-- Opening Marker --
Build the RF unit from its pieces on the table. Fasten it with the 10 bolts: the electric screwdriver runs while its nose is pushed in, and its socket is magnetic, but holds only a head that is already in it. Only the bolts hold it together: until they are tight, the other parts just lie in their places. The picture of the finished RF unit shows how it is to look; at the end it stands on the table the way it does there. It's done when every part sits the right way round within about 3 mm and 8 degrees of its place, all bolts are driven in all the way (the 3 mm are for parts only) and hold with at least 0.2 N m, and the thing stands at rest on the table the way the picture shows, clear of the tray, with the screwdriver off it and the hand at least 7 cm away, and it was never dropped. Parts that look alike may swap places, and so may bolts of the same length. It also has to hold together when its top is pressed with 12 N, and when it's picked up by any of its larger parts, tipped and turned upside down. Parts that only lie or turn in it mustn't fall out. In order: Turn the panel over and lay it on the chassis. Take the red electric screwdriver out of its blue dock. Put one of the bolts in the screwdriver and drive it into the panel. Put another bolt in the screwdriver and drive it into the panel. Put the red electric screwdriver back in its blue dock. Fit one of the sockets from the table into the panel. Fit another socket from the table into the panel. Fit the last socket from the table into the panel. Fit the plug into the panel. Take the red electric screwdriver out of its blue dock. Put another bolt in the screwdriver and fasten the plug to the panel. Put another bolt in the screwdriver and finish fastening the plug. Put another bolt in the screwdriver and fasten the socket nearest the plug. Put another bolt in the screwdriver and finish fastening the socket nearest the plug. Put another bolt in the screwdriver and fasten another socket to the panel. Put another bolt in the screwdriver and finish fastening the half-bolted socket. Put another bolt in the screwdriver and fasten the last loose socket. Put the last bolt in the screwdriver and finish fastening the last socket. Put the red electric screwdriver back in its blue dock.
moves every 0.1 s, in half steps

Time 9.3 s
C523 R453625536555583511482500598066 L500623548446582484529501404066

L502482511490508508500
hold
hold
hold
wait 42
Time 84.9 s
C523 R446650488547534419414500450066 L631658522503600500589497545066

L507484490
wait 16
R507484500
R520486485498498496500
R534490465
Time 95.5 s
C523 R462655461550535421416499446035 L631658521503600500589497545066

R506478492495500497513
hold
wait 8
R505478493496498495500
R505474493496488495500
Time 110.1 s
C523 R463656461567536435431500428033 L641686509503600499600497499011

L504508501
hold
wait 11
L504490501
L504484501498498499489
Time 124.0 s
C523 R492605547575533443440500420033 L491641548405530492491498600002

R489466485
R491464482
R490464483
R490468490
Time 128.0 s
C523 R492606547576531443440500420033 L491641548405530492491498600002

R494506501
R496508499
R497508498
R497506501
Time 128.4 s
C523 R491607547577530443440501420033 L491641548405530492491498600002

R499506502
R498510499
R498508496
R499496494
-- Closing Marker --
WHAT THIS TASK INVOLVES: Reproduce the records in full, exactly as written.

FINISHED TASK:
Build the RF unit from its pieces on the table. Fasten it with the 10 bolts: the electric screwdriver runs while its nose is pushed in, and its socket is magnetic, but holds only a head that is already in it. Only the bolts hold it together: until they are tight, the other parts just lie in their places. The picture of the finished RF unit shows how it is to look; at the end it stands on the table the way it does there. It's done when every part sits the right way round within about 3 mm and 8 degrees of its place, all bolts are driven in all the way (the 3 mm are for parts only) and hold with at least 0.2 N m, and the thing stands at rest on the table the way the picture shows, clear of the tray, with the screwdriver off it and the hand at least 7 cm away, and it was never dropped. Parts that look alike may swap places, and so may bolts of the same length. It also has to hold together when its top is pressed with 12 N, and when it's picked up by any of its larger parts, tipped and turned upside down. Parts that only lie or turn in it mustn't fall out. In order: Turn the panel over and lay it on the chassis. Take the red electric screwdriver out of its blue dock. Put one of the bolts in the screwdriver and drive it into the panel. Put another bolt in the screwdriver and drive it into the panel. Put the red electric screwdriver back in its blue dock. Fit one of the sockets from the table into the panel. Fit another socket from the table into the panel. Fit the last socket from the table into the panel. Fit the plug into the panel. Take the red electric screwdriver out of its blue dock. Put another bolt in the screwdriver and fasten the plug to the panel. Put another bolt in the screwdriver and finish fastening the plug. Put another bolt in the screwdriver and fasten the socket nearest the plug. Put another bolt in the screwdriver and finish fastening the socket nearest the plug. Put another bolt in the screwdriver and fasten another socket to the panel. Put another bolt in the screwdriver and finish fastening the half-bolted socket. Put another bolt in the screwdriver and fasten the last loose socket. Put the last bolt in the screwdriver and finish fastening the last socket. Put the red electric screwdriver back in its blue dock.
moves every 0.1 s, in half steps

Time 9.3 s
C523 R453625536555583511482500598066 L500623548446582484529501404066

L502482511490508508500
hold
hold
hold
wait 42
Time 84.9 s
C523 R446650488547534419414500450066 L631658522503600500589497545066

L507484490
wait 16
R507484500
R520486485498498496500
R534490465
Time 95.5 s
C523 R462655461550535421416499446035 L631658521503600500589497545066

R506478492495500497513
hold
wait 8
R505478493496498495500
R505474493496488495500
Time 110.1 s
C523 R463656461567536435431500428033 L641686509503600499600497499011

L504508501
hold
wait 11
L504490501
L504484501498498499489
Time 124.0 s
C523 R492605547575533443440500420033 L491641548405530492491498600002

R489466485
R491464482
R490464483
R490468490
Time 128.0 s
C523 R492606547576531443440500420033 L491641548405530492491498600002

R494506501
R496508499
R497508498
R497506501
Time 128.4 s
C523 R491607547577530443440501420033 L491641548405530492491498600002

R499506502
R498510499
R498508496
R499496494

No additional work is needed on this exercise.